Réduire le nombre de grossesses à risque en informant au mieux les mères comme les médecins: l’Agence nationale de sécurité du médicament et des produits de santé (ANSM) dévoile mercredi 29 novembre un nouveau panorama des risques liés à la consommation d’antiépileptiques.

«Quatre ans après un premier rapport, le panorama des antiépileptiques et des risques pour le fœtus a été modifié par de nouvelles données depuis 2019. De nouveaux risques, auparavant suspectés ou inconnus, sont identifiés pour des médicaments, qui avaient parfois d’autres risques connus», explique à l’AFP Philippe Vella, directeur médical de l’ANSM.

L’objectif est de classer les antiépileptiques selon le niveau de risque pour le fœtus, et d’informer au mieux les médecins prescripteurs ainsi que les patientes. Le valproate (Depakine et génériques, Micropakine, Depakote et son générique Divalcote, Depamide) reste «le plus à risque» en cas de prise lors de la grossesse. Cet antiépileptique «entraîne le plus de malformations chez l’enfant, avec un risque multiplié par 4 à 5 (11%) par rapport au risque sans traitement», et «comporte un risque élevé de troubles neuro-développementaux (30 à 40% des enfants exposés in utero)», a détaillé l’agence.

Et, désormais, sa prise par le père, dans les trois mois avant la conception, est aussi soupçonnée d’être à risque neuro-développemental pour le fœtus, rappelle l’ANSM. Dans l’attente des conclusions d’une évaluation européenne, elle en a déjà informé médecins et patients. L’un des changements majeurs acté par l’agence du médicament concerne le topiramate, vendu sous la marque Epitomax par le laboratoire Janssen mais aussi comme générique par d’autres fabricants et source d’inquiétudes croissantes depuis plus d’un an.

Si le risque de malformations majeures (bec-de-lièvre, mauvais placement de l’urètre sur le pénis, poids de naissance très faible…) était «connu» pour ce médicament, le risque de troubles neurodéveloppementaux est «confirmé», selon le rapport.
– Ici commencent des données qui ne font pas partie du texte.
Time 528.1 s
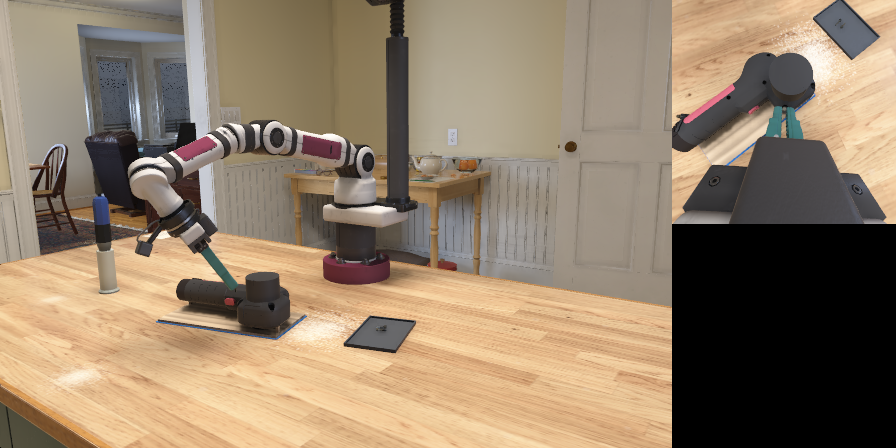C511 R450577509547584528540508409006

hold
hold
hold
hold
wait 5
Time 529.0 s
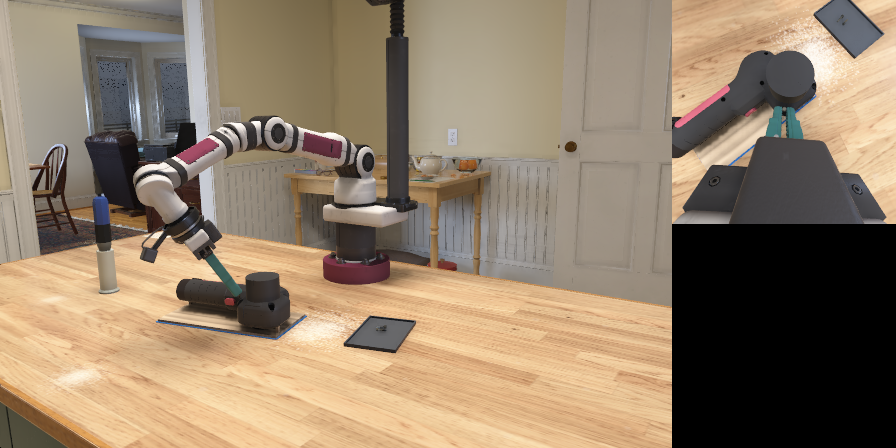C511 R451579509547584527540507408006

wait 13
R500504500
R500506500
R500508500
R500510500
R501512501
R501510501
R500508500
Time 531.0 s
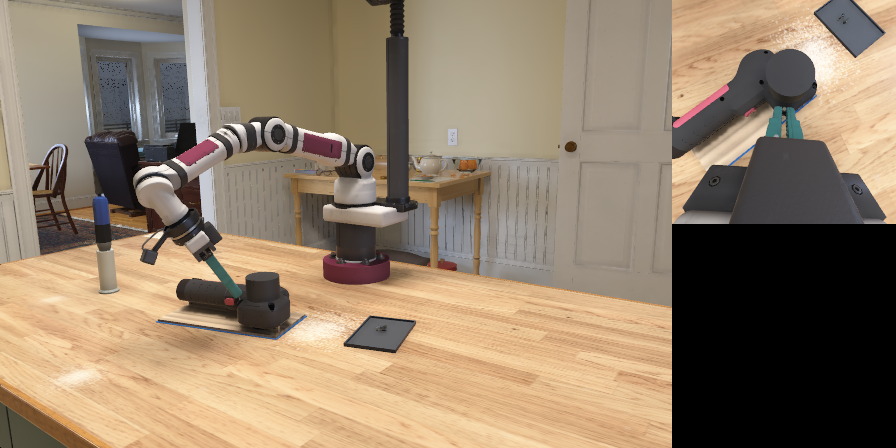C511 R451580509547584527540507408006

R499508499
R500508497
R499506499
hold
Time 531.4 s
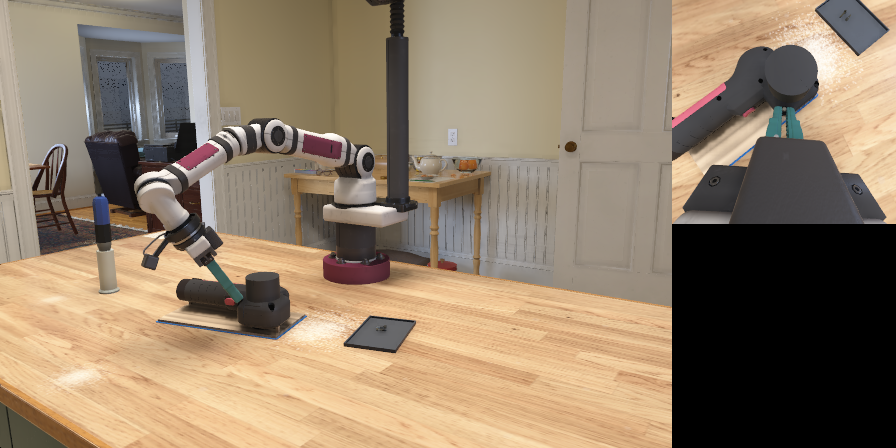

Ce risque est augmenté de deux à trois fois par rapport aux enfants nés de mères épileptiques sans traitement.

Selon une étude, menée à partir des données de santé de plusieurs millions de femmes scandinaves et publiée fin mai 2022, le risque de déficience intellectuelle est plus que triplé chez les enfants dont la mère a pris du topiramate durant sa grossesse et le risque de troubles de l’autisme multiplié quasiment par trois.

Dans son sillage, l’ANSM avait demandé à son homologue européenne, l’Agence européenne du médicament (EMA), de réévaluer les conditions de prescription du topiramate et avait, entre autres, appelé à n’utiliser cet antiépileptique chez la femme enceinte qu’«en cas de nécessité absolue». Autre changement dans le panorama dressé par l’ANSM: la prégabaline (Lyrica et génériques) présente un risque «confirmé» de malformation majeure chez l’enfant -multiplié par près d’1,5-, seulement «suspecté» en 2019.

Avec la carbamazépine (Tegretol et génériques), dont le risque de malformation majeure était «connu» (multiplié par 2 à 3), il y a aussi «une augmentation possible» du risque de troubles neurodéveloppementaux. Sur la vingtaine d’antiépileptiques passés en revue, les risques des autres traitements ne sont pas modifiés par rapport à 2019, à ce stade des connaissances.

Ces dernières années, l’ANSM a durci sa politique envers des antiépileptiques jugés à risque pendant la grossesse. L’implication de plusieurs de ces médicaments dans des troubles du fœtus a été avérée, notamment pour le valproate de sodium, soit la Depakine de Sanofi, au coeur d’un scandale alimentant plusieurs procédures judiciaires.

Mais chez certaines femmes, seuls ces traitements se révèlent efficaces contre l’épilepsie. À charge, donc, aux seuls médecins d’évaluer si les risques représentés par les crises sont suffisamment élevés pour compenser ceux que le traitement fait courir à l’enfant à naître.

L’ANSM met cependant à disposition des patientes une fiche d’information résumant les risques connus des antiépileptiques pour le futur enfant et donnant divers conseils, notamment sur les modes de contraception à adapter – certains antiépileptiques peuvent diminuer l’efficacité de la pilule.